Antenatal Corticosteroids for Threatened Labour Facilitate Thyroid Maturation Among Preterm Neonates

Shintaro Hanaoka; Kogoro Iwanaga; Seiichi Tomotaki; Fusako Niwa; Junko Takita; Masahiko Kawai

Disclosures

Clin Endocrinol. 2020;93(5):613-619. 

In This Article

Abstract and Introduction

Abstract

Objective: To examine the effect of antenatal corticosteroids (ANS) on the maturation of thyroid function in the preterm infants.

Context: ANS reduce mortality and morbidities in preterm neonates. Organ maturation by the glucocorticoids is the key, at least in part. However, the effect of ANS on thyroid is controversial.

Patients: A study group of 99 very low birthweight neonates (<34 weeks' gestational age) with the exception of those born more than 7 days after ANS administration were divided into a complete group (n = 49) whose mothers completed two doses of betamethasone and who were born more than 24 hours after the completion of ANS administration, and an incomplete group (n = 50) who were not exposed to any ANS or were born within 24 hours after the completion of ANS administration. Serum-free thyroxine and thyroid-stimulating hormone (TSH) levels were measured, and thyrotropin-releasing hormone (TRH) stimulation tests were performed at about 2 weeks of age.

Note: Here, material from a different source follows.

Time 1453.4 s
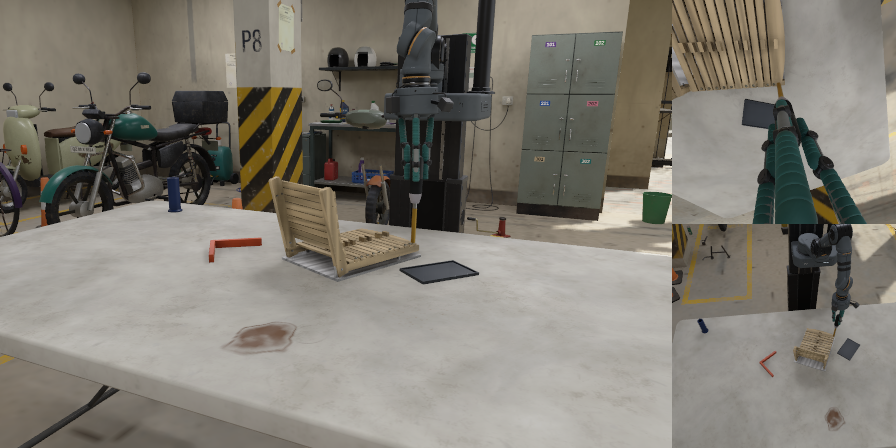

Results: The incidence of hyperthyrotropinaemia (TSH > 15 mIU/L) in the complete group was significantly lower than in the incomplete group (6% vs 22%, P = .023). Exaggerated responses to TRH tests were more frequent in the incomplete group (17% vs 44%; P = .053). TSH30 was significantly lower in the complete group, (P = .046). Multivariate logistic regression analysis showed that the incidence of hyperthyrotropinaemia was associated with complete ANS administration (adjusted odds ratios 0.39).

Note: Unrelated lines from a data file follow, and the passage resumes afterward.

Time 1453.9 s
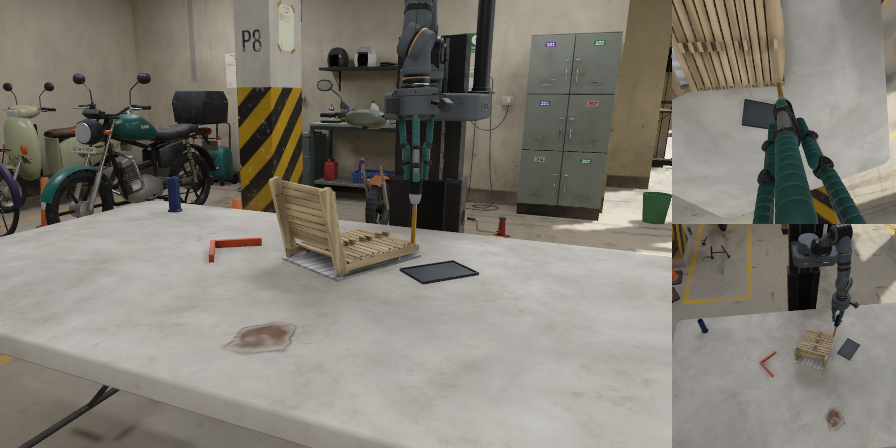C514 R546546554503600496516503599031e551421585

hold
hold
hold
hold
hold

Conclusions: ANS administration might facilitate thyroid maturation in preterm neonates.

Introduction

Advances in perinatal care have improved the prognosis for preterm neonates.[1,2] Among them, the administration of antenatal corticosteroids (ANS) is one of the most effective. Since Liggins et al first reported that maternal ANS administration reduced the incidence of neonatal respiratory distress syndrome (RDS) in 1972,[3] its clinical efficacy has been verified in many studies.[4–6] The beneficial effects of ANS have been reported not only in reducing the incidence of RDS, but also in reducing the incidence of mortality, intraventricular haemorrhage, periventricular leucomalacia, and necrotizing enterocolitis.[7,8] As the mechanism of ANS in reducing the incidence of RDS is considered to involve organ maturation in the lungs by facilitating differentiation into type 2 pulmonary epithelial cells, this effect might contribute to a reduction in other morbidities in preterm neonates, at least in part. On the other hand, the suppression of somatic cell growth by ANS might result in unfavourable effects on the somatic and developmental outcome is of concern.[9,10] With increasing numbers of mothers receiving ANS, it is important to examine both the favourable and unfavourable effects of this intervention.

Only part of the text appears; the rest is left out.